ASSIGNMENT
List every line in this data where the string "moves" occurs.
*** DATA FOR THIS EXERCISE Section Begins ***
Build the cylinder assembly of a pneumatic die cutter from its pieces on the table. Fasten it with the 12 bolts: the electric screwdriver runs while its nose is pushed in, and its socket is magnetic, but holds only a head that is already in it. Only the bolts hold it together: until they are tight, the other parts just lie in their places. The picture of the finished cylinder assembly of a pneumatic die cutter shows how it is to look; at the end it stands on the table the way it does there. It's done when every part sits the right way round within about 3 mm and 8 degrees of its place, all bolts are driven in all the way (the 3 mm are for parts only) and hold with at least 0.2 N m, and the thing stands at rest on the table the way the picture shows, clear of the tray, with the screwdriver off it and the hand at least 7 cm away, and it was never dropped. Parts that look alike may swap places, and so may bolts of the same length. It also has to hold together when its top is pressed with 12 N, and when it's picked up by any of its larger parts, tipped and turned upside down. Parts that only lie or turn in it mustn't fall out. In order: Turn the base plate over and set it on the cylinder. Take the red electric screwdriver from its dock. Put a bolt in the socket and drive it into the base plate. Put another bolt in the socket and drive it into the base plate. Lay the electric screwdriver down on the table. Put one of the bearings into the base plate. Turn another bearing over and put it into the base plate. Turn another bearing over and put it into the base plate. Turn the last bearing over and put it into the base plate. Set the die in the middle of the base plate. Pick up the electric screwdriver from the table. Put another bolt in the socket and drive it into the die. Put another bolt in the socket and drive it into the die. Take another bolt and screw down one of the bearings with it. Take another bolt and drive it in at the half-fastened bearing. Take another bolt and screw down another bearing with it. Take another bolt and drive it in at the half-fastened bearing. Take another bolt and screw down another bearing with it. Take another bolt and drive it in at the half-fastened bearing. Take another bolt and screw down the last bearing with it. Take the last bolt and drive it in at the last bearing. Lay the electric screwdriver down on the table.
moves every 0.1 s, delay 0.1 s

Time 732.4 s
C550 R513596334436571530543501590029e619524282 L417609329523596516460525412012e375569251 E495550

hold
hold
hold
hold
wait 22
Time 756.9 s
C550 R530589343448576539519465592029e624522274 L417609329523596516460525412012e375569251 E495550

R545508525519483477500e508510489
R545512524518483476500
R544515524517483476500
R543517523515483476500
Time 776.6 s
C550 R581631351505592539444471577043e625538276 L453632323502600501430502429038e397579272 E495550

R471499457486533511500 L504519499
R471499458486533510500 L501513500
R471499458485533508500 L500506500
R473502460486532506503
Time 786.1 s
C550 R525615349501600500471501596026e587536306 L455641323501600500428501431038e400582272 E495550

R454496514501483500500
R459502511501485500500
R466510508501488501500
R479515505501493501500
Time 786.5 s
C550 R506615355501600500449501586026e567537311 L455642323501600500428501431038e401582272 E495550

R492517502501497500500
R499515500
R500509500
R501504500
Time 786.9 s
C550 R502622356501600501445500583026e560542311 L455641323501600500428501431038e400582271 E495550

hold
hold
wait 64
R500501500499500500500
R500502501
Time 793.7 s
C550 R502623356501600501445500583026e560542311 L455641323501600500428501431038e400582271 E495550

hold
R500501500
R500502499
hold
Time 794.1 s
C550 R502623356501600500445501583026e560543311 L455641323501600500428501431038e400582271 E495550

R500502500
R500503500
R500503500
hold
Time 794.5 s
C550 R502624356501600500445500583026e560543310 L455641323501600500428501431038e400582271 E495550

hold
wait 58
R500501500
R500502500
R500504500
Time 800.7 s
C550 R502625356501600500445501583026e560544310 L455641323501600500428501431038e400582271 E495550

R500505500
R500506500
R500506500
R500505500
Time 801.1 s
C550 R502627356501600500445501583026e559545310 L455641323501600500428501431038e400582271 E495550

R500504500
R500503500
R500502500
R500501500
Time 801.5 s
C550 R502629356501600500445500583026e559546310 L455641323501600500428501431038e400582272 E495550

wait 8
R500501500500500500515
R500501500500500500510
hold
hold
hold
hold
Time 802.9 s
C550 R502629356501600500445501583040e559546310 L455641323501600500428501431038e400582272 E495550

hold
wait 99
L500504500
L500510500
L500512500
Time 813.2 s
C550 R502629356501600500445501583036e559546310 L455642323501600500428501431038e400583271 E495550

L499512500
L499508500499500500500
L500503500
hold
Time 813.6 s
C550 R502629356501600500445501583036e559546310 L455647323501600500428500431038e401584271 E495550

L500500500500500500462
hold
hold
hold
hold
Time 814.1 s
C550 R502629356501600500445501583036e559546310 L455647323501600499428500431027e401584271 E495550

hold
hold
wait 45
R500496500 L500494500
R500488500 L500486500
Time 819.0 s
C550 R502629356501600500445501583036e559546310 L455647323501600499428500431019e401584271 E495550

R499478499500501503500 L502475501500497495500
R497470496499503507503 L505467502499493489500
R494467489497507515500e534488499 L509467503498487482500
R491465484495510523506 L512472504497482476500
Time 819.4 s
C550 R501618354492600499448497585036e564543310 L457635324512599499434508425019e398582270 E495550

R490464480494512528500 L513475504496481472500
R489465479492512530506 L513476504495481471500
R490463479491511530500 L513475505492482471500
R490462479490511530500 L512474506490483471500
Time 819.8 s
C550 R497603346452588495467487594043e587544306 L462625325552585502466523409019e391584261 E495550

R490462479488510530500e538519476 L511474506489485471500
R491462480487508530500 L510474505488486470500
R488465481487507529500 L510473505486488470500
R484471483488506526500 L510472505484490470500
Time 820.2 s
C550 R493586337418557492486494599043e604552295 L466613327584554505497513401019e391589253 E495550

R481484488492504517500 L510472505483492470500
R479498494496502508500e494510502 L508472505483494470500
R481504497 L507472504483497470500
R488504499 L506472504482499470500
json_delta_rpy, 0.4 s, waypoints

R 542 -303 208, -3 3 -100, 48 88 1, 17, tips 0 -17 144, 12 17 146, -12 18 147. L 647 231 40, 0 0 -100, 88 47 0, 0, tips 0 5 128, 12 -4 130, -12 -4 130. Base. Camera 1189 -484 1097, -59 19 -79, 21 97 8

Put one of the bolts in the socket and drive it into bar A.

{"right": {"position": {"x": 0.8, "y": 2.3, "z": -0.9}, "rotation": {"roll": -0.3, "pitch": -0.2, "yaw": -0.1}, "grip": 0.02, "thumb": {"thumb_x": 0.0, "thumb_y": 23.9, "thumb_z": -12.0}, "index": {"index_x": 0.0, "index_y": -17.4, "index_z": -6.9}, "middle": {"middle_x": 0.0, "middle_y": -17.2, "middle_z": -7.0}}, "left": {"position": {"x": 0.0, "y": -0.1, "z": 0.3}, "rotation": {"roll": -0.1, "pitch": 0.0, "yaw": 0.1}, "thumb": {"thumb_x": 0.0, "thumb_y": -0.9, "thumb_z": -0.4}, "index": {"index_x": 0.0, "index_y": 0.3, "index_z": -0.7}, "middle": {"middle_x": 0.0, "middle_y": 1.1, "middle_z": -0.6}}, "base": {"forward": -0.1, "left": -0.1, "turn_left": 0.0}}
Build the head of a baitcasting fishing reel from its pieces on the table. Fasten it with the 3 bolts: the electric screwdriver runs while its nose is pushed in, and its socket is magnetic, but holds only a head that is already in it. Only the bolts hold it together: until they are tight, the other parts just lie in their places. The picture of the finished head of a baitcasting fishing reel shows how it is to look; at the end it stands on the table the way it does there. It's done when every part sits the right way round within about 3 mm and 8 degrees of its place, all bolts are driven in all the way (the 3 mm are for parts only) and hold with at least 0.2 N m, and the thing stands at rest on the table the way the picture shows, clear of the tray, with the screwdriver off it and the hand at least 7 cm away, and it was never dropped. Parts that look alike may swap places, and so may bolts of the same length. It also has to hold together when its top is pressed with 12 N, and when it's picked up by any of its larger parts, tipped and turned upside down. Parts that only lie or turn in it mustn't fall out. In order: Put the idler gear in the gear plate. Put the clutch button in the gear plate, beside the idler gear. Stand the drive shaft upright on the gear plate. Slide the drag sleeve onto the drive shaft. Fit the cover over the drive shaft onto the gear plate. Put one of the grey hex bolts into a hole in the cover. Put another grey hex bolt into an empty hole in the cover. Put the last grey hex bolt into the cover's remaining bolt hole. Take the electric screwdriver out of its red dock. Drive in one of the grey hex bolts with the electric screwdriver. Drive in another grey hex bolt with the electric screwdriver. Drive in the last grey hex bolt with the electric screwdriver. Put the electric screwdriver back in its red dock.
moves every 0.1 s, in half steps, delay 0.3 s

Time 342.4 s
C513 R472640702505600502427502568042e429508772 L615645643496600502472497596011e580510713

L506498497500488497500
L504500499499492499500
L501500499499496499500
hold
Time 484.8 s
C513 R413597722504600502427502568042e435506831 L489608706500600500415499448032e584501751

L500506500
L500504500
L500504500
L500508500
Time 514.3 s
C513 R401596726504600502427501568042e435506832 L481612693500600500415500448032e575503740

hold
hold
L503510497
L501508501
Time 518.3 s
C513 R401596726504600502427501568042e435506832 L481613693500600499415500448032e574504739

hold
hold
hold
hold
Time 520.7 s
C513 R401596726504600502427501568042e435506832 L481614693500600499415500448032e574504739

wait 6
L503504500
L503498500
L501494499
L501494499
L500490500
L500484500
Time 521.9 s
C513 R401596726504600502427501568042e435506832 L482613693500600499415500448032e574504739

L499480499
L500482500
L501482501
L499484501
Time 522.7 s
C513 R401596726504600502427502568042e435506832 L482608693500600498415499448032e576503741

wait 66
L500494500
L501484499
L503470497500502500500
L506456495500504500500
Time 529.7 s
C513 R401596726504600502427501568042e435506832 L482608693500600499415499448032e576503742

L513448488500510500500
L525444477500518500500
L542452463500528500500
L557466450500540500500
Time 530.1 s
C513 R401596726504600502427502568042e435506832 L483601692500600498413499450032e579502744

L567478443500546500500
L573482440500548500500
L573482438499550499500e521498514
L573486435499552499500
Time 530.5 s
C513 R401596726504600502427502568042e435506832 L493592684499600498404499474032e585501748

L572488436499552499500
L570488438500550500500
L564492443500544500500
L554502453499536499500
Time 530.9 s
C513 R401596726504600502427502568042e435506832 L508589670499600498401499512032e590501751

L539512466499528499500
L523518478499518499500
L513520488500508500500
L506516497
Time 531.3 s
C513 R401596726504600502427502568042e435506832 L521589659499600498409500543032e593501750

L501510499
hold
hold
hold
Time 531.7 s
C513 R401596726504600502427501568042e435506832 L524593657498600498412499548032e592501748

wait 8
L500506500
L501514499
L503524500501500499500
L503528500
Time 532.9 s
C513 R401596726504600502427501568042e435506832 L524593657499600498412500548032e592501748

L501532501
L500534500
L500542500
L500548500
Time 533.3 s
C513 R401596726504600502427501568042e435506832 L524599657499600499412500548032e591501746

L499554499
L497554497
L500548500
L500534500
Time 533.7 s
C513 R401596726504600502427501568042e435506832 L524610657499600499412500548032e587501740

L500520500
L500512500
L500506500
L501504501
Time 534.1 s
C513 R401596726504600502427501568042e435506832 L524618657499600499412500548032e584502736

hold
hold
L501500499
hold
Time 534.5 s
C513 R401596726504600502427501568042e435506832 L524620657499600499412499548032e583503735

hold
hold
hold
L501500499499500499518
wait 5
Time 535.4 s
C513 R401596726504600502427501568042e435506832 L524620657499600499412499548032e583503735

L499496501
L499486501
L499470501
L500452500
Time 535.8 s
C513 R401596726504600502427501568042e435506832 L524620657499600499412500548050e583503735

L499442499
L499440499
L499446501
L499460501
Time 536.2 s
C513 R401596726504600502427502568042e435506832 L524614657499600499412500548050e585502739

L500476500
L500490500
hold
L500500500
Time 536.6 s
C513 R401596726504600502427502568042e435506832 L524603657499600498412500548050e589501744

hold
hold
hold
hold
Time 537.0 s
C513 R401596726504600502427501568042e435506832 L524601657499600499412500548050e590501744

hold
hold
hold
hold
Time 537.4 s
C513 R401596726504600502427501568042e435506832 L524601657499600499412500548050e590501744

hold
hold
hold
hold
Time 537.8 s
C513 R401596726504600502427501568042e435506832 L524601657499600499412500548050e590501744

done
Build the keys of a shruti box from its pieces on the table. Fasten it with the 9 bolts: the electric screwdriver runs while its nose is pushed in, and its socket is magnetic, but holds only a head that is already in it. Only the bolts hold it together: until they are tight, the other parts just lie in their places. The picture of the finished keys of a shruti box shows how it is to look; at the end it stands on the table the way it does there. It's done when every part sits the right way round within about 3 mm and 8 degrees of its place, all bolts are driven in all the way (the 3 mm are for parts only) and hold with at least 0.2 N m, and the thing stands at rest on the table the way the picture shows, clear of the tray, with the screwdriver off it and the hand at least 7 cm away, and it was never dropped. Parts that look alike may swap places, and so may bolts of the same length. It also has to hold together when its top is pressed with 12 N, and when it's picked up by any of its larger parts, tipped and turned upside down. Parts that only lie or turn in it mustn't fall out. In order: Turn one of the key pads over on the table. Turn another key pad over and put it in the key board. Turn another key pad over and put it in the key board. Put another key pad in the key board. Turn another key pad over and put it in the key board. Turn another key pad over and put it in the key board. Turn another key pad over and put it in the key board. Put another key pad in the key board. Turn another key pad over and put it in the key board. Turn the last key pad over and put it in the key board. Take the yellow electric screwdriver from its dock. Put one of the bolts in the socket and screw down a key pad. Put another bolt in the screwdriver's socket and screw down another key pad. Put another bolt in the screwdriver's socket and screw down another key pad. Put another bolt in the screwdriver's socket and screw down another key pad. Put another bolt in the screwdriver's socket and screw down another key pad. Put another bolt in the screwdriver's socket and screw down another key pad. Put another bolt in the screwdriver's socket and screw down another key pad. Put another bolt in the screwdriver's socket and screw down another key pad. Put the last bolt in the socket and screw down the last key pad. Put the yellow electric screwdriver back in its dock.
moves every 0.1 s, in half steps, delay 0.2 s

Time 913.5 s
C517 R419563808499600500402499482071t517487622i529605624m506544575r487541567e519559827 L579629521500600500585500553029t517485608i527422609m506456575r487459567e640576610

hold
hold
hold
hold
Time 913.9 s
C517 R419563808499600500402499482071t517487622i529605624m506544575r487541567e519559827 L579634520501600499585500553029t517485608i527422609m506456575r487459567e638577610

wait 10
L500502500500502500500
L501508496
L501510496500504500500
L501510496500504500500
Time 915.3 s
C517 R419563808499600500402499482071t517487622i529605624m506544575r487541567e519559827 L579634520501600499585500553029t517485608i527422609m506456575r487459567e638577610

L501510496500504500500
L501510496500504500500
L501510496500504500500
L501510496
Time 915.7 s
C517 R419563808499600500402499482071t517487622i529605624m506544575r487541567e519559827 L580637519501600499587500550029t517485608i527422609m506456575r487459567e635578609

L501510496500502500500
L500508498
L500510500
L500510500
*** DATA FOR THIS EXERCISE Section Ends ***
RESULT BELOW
moves every 0.1 s, delay 0.1 s
moves every 0.1 s, in half steps, delay 0.3 s
moves every 0.1 s, in half steps, delay 0.2 s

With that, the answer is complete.